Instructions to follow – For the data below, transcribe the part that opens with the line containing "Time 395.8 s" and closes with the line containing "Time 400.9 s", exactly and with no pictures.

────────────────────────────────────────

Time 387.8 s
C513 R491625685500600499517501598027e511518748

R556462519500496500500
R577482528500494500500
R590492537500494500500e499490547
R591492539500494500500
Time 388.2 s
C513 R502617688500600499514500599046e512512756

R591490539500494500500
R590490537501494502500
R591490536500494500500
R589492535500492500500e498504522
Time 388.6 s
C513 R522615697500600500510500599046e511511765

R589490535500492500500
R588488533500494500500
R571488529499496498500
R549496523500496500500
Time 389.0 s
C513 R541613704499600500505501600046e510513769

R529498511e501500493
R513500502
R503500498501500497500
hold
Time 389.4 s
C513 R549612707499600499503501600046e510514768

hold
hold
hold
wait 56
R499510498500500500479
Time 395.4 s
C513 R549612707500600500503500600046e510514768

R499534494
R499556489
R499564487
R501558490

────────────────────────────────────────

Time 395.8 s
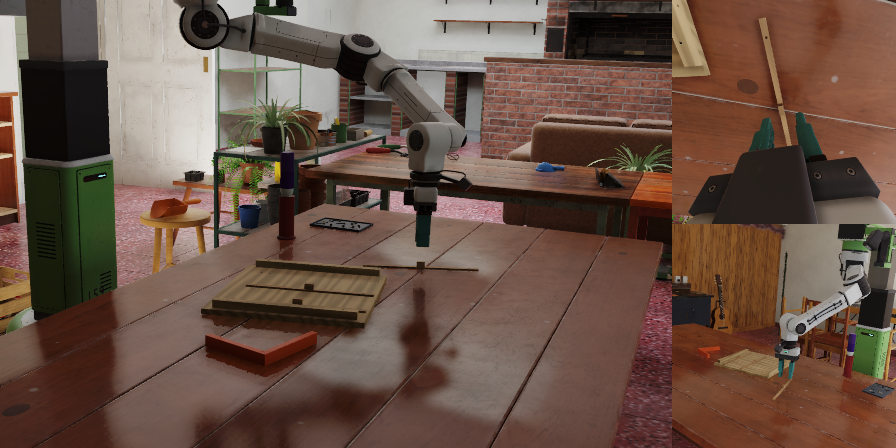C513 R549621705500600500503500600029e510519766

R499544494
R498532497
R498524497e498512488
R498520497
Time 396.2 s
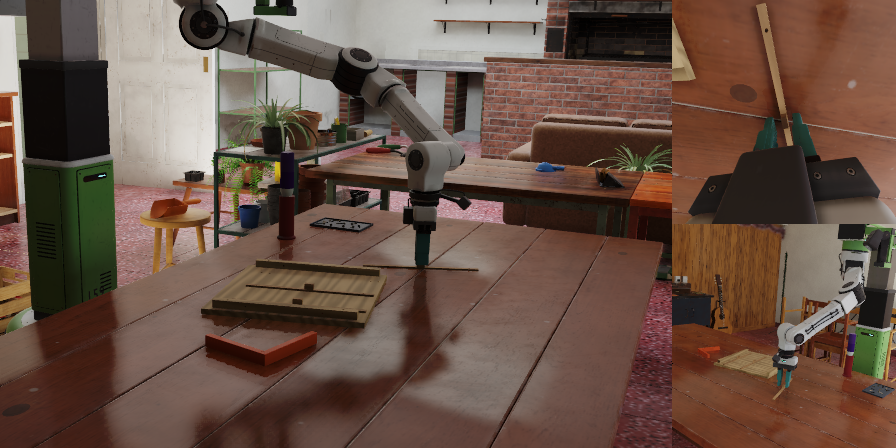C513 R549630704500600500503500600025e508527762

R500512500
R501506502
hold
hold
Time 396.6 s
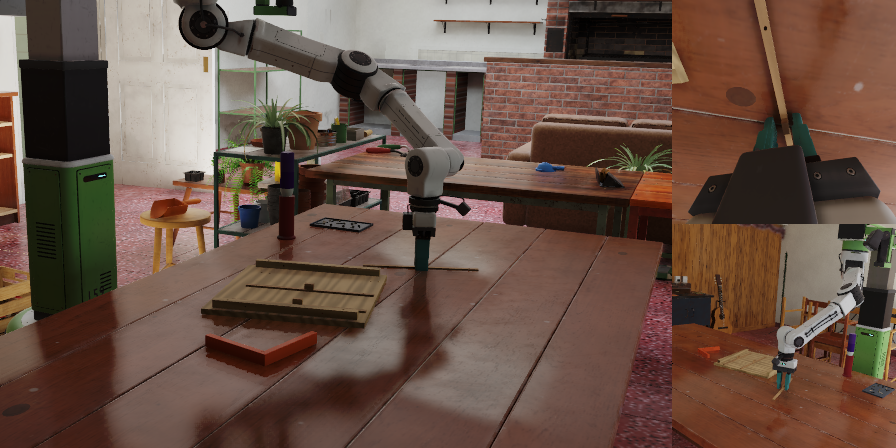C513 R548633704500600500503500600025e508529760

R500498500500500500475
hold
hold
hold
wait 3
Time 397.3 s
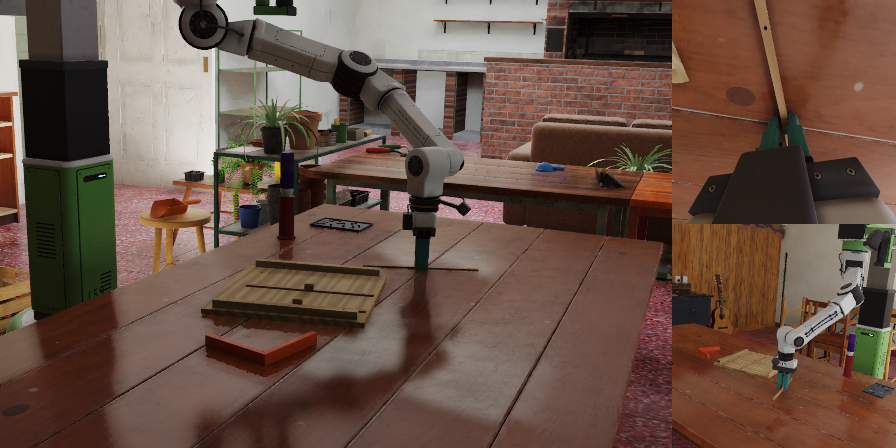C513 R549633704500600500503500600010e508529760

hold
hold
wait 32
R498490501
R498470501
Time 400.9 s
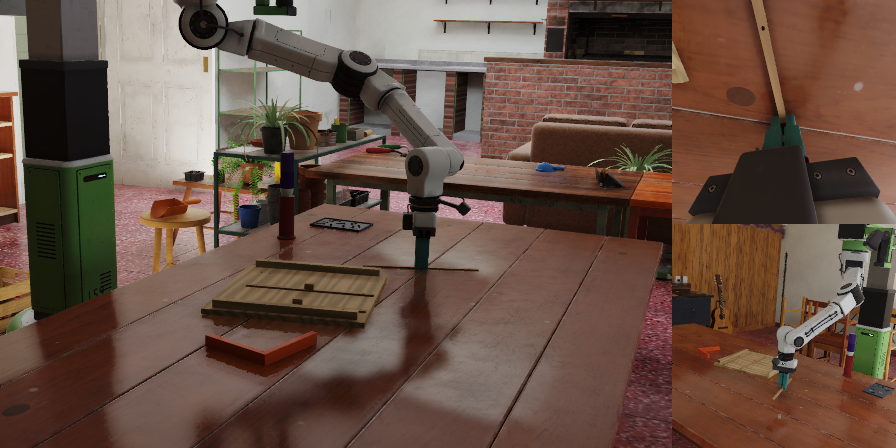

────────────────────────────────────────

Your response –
Time 395.8 s
C513 R549621705500600500503500600029e510519766

R499544494
R498532497
R498524497e498512488
R498520497
Time 396.2 s
C513 R549630704500600500503500600025e508527762

R500512500
R501506502
hold
hold
Time 396.6 s
C513 R548633704500600500503500600025e508529760

R500498500500500500475
hold
hold
hold
wait 3
Time 397.3 s
C513 R549633704500600500503500600010e508529760

hold
hold
wait 32
R498490501
R498470501
Time 400.9 s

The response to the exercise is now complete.